I am allergic to five on this list, but what is most concerning to us is the high concentration of Aspergillus, Cladosporium, Chaetomium and also the toxic black mold. Stachybotrys (toxic mold) does not usually become airborne. It colonizes where it is (non-airborne) unless it is disturbed or dried out, then the spores shoot into the air, contaminating everything it lands on. My husband is highly allergic to Aspergillus/Penicillium, which explains the hair loss on his head, in his eyebrows and his chest hair. He also has other health concerns that he just chalked up to being achy from work.

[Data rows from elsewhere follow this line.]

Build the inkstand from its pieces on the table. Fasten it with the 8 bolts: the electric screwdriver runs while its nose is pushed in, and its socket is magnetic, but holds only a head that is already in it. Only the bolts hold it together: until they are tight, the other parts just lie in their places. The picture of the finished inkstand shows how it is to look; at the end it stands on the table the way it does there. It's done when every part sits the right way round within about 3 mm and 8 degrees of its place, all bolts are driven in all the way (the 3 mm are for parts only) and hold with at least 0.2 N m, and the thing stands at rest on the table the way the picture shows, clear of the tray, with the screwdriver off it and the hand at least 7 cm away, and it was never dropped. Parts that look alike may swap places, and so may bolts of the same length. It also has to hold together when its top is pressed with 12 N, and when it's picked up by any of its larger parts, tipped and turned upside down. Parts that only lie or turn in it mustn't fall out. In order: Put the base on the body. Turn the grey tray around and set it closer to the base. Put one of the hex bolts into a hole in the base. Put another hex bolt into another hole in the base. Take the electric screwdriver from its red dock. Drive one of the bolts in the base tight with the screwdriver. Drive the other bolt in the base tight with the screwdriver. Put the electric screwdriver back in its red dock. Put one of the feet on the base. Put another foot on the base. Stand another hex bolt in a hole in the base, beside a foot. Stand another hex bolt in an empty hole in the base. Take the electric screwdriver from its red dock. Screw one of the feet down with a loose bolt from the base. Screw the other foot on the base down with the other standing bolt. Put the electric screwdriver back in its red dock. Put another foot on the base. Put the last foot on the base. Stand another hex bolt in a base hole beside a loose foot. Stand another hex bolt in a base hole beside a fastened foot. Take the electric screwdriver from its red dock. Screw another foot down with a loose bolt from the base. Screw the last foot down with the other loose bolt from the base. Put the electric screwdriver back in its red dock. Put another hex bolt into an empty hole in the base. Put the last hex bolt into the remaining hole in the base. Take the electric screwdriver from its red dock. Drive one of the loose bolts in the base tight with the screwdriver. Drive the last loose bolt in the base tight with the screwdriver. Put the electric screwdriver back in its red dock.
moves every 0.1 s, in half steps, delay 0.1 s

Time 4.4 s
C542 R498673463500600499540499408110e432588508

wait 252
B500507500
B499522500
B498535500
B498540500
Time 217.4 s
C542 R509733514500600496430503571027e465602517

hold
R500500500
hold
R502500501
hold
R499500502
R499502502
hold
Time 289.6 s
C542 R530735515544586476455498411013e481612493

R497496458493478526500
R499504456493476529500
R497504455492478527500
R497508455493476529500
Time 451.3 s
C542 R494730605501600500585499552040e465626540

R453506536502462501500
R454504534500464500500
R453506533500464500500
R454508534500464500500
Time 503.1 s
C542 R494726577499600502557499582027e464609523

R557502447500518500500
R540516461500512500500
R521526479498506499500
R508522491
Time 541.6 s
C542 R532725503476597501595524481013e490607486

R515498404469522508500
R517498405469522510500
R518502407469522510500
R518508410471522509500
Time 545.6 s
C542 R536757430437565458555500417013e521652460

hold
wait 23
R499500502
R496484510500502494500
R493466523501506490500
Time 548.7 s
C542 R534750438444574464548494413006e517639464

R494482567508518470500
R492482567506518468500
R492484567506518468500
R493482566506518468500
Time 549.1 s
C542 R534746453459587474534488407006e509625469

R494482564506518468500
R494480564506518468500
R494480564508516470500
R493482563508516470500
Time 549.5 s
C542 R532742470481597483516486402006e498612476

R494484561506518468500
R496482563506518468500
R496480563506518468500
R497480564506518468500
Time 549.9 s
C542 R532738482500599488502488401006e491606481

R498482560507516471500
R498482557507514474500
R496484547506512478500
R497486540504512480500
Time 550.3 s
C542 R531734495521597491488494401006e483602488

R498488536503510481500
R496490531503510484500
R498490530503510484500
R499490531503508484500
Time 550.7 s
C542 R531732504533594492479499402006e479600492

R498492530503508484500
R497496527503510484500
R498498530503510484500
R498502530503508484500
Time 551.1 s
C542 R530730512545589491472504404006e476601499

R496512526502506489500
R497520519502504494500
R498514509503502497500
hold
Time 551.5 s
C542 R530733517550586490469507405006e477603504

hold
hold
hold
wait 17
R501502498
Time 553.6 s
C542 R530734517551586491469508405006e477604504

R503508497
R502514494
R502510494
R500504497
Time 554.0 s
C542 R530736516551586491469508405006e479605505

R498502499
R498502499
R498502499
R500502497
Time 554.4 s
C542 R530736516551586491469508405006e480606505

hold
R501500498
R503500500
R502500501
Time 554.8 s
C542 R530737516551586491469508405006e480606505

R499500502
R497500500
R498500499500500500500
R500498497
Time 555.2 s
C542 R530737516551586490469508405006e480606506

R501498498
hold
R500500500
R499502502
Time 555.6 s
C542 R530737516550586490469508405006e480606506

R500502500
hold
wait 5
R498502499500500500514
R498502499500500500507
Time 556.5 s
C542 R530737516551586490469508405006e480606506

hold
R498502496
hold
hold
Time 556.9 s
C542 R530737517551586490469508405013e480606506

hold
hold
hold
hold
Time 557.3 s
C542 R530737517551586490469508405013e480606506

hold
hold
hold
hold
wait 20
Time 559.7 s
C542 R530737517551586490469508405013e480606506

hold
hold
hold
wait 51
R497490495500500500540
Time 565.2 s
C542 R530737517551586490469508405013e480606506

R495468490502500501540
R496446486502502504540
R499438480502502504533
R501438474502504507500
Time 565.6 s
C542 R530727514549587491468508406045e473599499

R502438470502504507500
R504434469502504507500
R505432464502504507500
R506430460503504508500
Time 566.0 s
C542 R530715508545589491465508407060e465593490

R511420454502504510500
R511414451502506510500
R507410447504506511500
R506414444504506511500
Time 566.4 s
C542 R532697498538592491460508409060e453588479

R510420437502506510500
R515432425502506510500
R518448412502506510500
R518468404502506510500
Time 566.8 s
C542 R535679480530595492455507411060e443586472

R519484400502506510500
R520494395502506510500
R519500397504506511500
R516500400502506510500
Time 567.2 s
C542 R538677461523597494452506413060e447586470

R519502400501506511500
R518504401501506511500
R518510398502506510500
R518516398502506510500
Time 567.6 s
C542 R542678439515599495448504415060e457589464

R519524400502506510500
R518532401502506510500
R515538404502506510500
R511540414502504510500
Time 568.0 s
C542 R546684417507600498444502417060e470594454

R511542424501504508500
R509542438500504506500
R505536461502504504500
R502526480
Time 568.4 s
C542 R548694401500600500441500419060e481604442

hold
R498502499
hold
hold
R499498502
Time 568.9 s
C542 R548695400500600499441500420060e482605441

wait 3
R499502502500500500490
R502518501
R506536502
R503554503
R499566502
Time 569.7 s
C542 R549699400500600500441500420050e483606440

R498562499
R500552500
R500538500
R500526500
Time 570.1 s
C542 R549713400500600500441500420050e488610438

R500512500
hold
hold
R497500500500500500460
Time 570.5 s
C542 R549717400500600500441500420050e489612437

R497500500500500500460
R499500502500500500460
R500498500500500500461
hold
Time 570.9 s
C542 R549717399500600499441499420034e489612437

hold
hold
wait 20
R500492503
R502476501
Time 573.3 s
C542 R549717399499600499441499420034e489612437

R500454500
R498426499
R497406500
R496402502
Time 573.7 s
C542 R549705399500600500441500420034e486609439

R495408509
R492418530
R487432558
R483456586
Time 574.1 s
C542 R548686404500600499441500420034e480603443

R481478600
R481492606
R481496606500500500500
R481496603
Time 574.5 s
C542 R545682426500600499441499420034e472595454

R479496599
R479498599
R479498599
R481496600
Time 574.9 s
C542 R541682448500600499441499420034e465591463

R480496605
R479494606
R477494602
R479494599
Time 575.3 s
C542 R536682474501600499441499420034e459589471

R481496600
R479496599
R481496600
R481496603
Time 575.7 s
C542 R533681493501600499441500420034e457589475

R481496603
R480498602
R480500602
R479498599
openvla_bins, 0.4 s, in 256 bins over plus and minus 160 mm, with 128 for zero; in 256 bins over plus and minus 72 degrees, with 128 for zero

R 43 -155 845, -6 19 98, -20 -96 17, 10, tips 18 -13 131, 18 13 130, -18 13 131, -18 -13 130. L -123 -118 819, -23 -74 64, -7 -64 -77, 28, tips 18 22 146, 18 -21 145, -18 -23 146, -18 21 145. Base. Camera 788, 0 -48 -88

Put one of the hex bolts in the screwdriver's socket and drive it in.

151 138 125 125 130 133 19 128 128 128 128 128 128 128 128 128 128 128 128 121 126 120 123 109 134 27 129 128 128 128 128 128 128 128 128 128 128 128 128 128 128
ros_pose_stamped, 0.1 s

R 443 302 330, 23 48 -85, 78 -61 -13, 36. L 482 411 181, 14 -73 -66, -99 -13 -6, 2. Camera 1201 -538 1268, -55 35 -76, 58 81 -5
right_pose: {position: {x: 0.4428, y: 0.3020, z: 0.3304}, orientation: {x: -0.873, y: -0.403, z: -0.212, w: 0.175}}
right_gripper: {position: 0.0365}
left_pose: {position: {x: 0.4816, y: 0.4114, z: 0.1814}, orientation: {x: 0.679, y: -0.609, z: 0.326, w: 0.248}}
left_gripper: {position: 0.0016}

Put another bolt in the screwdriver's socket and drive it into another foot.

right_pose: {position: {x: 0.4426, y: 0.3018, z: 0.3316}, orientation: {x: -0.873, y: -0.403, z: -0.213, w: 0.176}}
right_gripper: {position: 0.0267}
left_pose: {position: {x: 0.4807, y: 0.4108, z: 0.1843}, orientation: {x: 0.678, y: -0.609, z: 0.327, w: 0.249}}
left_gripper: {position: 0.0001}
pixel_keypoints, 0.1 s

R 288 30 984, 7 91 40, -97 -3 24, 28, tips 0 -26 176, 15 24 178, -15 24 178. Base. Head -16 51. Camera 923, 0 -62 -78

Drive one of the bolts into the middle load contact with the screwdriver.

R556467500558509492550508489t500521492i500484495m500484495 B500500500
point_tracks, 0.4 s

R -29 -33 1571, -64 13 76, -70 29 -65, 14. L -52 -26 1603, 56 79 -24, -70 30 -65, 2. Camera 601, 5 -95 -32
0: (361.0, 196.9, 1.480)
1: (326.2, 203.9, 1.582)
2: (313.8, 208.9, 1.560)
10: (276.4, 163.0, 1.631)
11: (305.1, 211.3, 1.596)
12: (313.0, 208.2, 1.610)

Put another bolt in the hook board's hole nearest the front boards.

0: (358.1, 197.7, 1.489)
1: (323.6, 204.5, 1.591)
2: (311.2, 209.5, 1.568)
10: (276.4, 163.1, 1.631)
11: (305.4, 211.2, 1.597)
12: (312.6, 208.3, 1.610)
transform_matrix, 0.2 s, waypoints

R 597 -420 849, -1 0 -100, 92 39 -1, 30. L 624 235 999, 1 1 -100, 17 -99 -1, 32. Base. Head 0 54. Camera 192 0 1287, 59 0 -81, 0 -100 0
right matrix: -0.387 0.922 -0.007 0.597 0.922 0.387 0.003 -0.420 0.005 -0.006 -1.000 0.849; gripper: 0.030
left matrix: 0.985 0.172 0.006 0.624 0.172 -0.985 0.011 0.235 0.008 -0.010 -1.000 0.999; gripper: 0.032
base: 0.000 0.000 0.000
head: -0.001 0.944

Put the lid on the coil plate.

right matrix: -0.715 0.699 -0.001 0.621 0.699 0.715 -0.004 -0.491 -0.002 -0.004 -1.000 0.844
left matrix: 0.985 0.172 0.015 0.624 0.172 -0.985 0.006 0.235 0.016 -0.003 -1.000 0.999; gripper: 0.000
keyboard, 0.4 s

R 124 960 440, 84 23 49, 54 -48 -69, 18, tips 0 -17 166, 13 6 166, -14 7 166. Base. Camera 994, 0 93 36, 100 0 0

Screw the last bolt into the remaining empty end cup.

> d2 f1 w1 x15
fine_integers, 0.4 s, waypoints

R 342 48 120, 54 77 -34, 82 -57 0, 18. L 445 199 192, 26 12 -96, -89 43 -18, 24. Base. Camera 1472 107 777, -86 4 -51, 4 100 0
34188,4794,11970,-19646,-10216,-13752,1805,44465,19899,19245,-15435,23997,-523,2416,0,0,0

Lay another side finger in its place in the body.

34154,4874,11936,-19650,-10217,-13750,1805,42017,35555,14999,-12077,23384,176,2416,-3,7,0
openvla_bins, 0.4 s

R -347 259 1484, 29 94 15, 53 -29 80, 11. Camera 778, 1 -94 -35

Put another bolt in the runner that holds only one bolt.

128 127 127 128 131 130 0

Now we have cause to reconsider.

Stachybotrys can be safely removed by a mold remediation specialist IF it is intact and has not become airborne, but once it does become airborne, according to a few specialists “It’s all over!” The mold specialist who took the air samples of our home said that in all the time that he has tested different sites, he has NEVER seen such high amounts of Stachybotrys airborne!

So what does it all mean for our family? Since we already knew there was mold I was allergic to in our current home, we had planned to give away or sell our things because only I was allergic to it and then move out west to New Mexico with just our clothing. But since we just found out today that we have toxic mold, we have to throw EVERYTHING away! That’s right, everything, including our clothes. Nothing can go with us, or given to relatives for storage, or sold, because of the contamination. If the toxic mold was not airborne, in theory could take our stuff, but it still poses a threat to our health because of the nine other molds and we run the risk of contaminating a new home, starting the process all over again. It’s like losing everything in a fire. All the things I held precious, like my father’s original artwork, my art that I held onto since I was nine years old, all my children’s art, photographs, important documents, books that I treasure, things I have made my children…all gone. We have to start all over.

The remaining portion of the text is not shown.